Cocky bitch. You’ll see…
Guy at the desk is weird. I mean weeeiiird. He tells me he sent out 2000 emails today and people are starting to write back but he doesn’t want to tell them too much about himself. I am not sure what this random, completely non-sequiturish comment means, and I send out major body language vibes: I don’t want to know.
He tries to show me what he emailed – god I hope he’s not going to try to multilevel market me or some bullshit like that cause right now I am so tired and frustrated I will likely drag him over the counter. He senses my simmering rage and says, “Oh you’re tired. I’m sure you want to just get to your room.” I force a smile to ackowledge his remarkable insight into my person at that moment.
He gives me key card. I pray, “Don’t be last room down long hallway. My foot hurts!”

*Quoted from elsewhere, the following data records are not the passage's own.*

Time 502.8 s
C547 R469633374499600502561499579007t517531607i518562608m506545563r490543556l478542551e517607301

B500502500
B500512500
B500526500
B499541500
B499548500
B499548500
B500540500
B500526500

I open the door with great expectations. What’s that smell? Paint? The bed is turned up on its side, leaning against the wall, trash on the floor. Clearly my planets are not just bad today. They have collided.
I hobble my way back down the hall, into the elevator, back down the hall into the lobby.
“I think you have made a mistake. That room is under construction.”
Weirdness fumbles about and gets me another room – then redeems himself by lugging my stuff up to the third floor to help me, even though, he explains, “There is no one else at the desk and if the phone rings, oh well.”
I didn’t care. Get me to my room.
Now we are in the present. I am in my very average room. But it has a sleep number bed and that is promising. Oh shit. Cocky again. I hope the thing doesn’t electrocute me.